One of many amazing feats Butterworth has accomplished in Jerusalem is to fashion such a long but engrossing play from a mere scrap of a plot. The story is simple. Johnny “Rooster” Byron has been living in a caravan without a permit in the part of the forest near the (fictional) North Wiltshire village of Flintock for 27 years, so long that the spot is known locally as “Byron’s Forest”. Like everywhere else in the world, even the land in Flintock is being overtaken by condos. New condos have been built so near Byron’s caravan that the noise from his all-night parties and the illicit activities that go on there have generated complaints from his new neighbours. Byron has ignored the six eviction notices he has been served and at the start of the play he is given notice to evacuate his property within 24 hours after which time he will be forcibly evicted and his property bulldozed. The action covers the 24 hours after Byron receives the notice. The play’s primary source of tension is whether he will or will not evade his fate.

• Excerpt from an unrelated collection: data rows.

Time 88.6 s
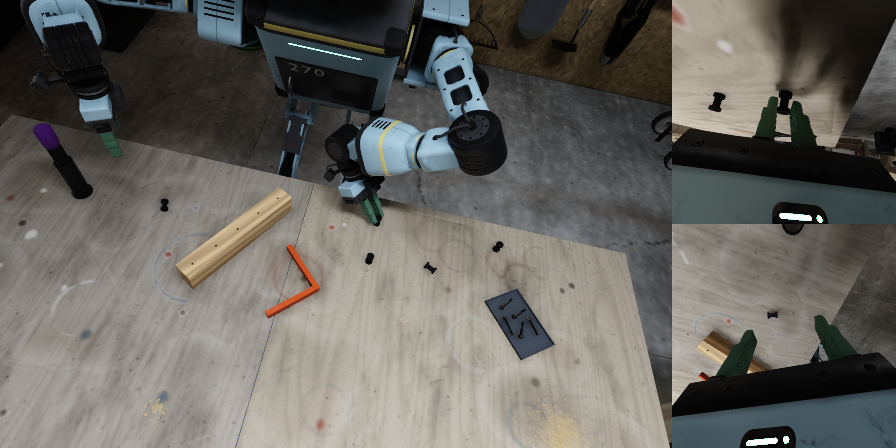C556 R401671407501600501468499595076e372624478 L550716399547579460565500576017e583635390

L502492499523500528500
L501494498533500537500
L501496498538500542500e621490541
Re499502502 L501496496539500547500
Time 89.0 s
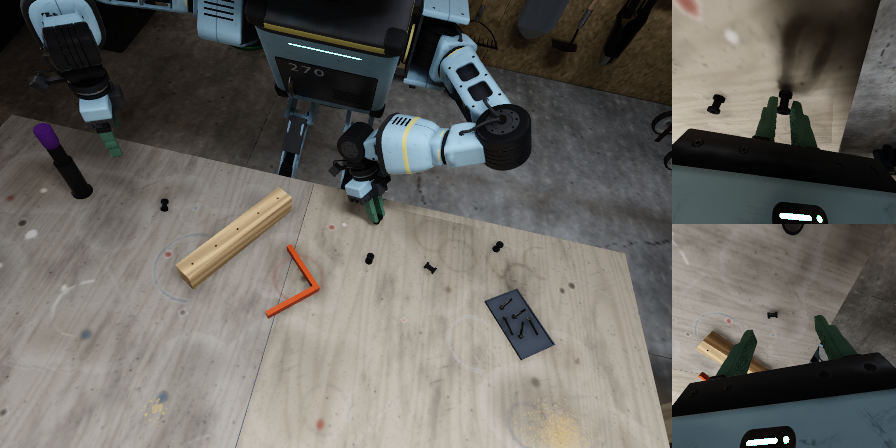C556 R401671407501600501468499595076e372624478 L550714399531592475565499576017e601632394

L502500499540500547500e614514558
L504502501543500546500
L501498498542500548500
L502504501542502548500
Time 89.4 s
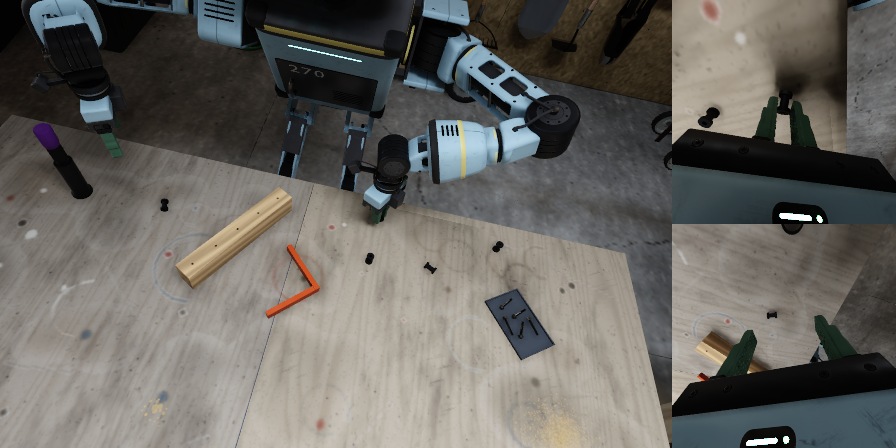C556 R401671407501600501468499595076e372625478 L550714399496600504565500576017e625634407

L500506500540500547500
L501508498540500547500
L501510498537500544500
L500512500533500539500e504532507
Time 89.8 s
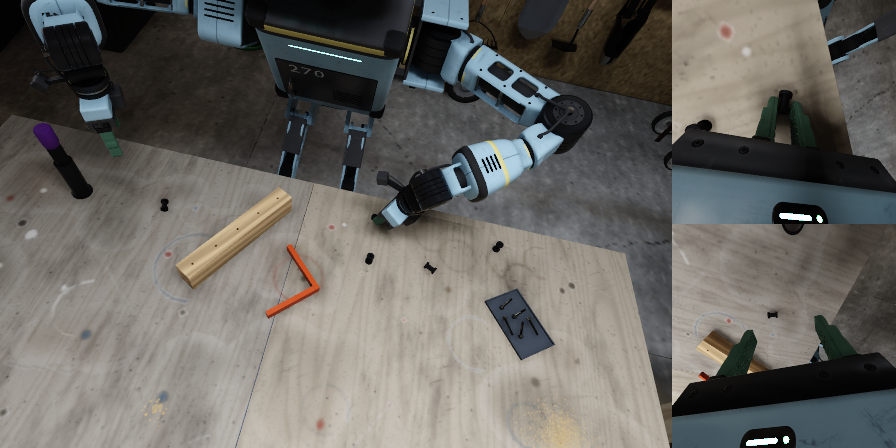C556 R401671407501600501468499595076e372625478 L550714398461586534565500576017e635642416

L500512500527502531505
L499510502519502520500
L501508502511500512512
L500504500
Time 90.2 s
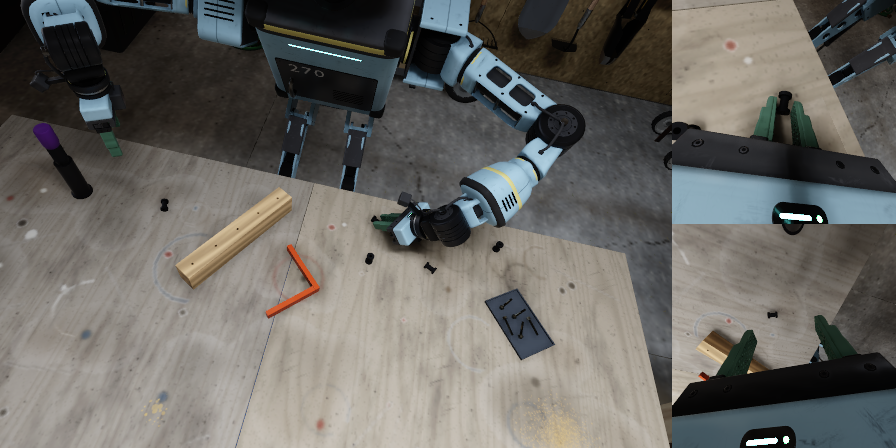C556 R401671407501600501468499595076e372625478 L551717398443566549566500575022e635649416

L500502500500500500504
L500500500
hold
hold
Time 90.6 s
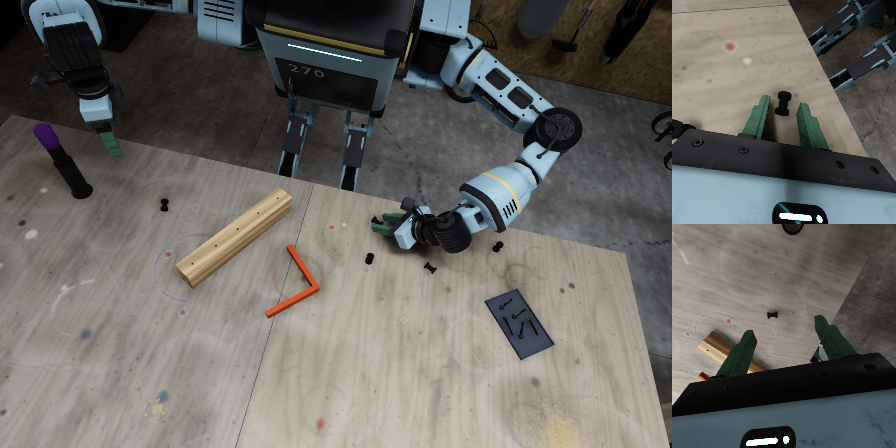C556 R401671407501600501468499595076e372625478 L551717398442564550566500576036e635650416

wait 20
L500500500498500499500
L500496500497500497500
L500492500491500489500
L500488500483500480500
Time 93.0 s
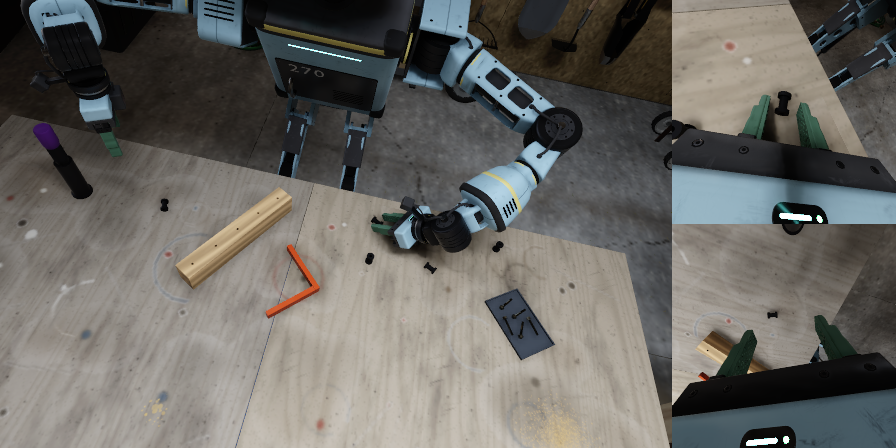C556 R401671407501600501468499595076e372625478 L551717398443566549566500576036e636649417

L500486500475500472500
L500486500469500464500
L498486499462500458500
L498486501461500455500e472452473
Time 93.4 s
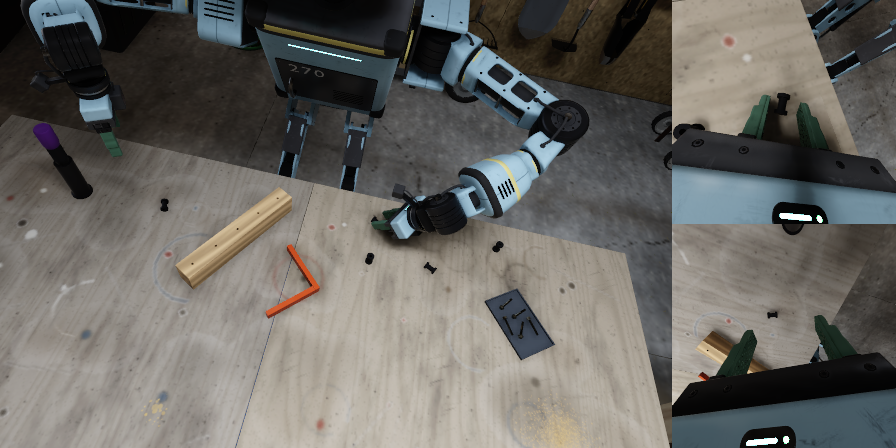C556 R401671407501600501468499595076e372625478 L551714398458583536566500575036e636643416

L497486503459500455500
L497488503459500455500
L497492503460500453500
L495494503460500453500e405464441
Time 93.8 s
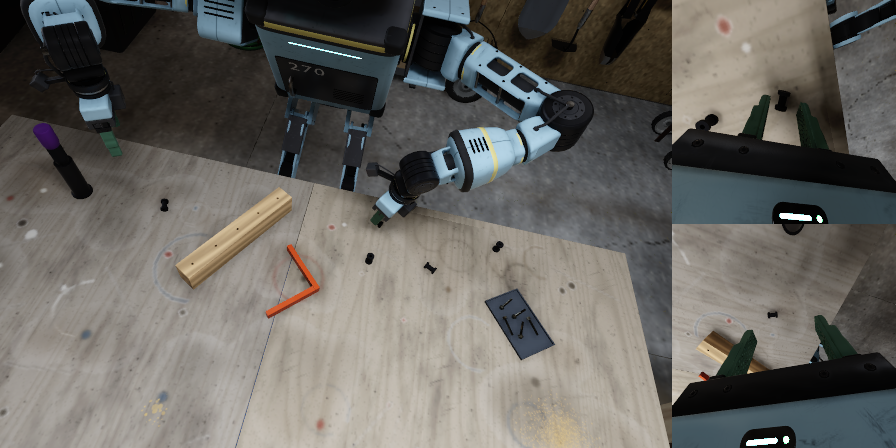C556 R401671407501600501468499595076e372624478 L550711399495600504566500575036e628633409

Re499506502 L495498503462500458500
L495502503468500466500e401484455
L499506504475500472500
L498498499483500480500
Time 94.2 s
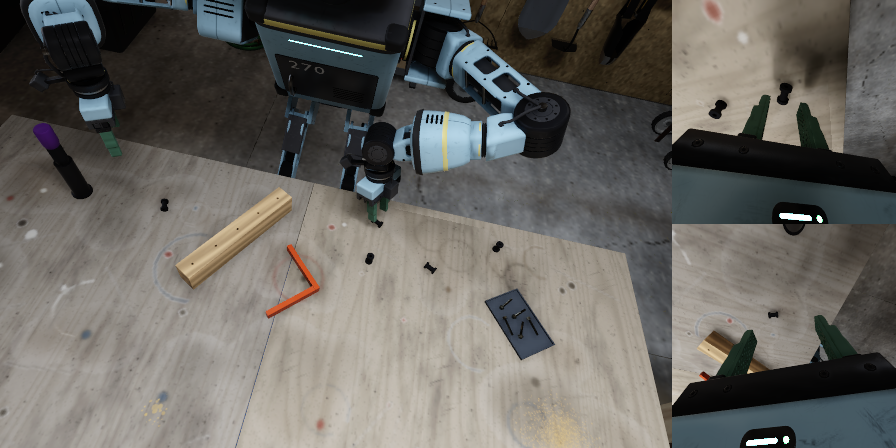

The story of the eviction of an older man holds our interest because Butterworth adds increasing amounts of detail both to who Byron really is and to what he symbolically represents. On one level, Byron is a former Evel Knievel-like daredevil who used to make his living travelling to local fairs and jumping various chasms and quantities of buses in his motorcycle. In the course of his career he is said to have broken every bone in his body. The teenagers of the village are drawn to him because is renowned as a flouter of convention. He entertains the kids with all-night parties where drugs, alcohol and sex are all freely available.
While Butterworth gives us increasingly unusual details about Byron’s real life, he simultaneously mixed in details that make Byron much more than a portrait of an eternal rebel but a symbol of the nation Britain used to be. The story is set on St. George’s Day when Flintock has a celebratory fair in honour of Britain’s patron saint. Byron’s caravan, grungy as it is, is painted with the red St. George’s cross. From a semi-dotty professor who wanders through we learn the reason why St. George slew the dragon so associated with him. The people of a town menaced by the dragon were ordered to sacrifice their children to pacify the beast. St. George is thus both overturns a law and rescues children and Byron is associated with both deeds.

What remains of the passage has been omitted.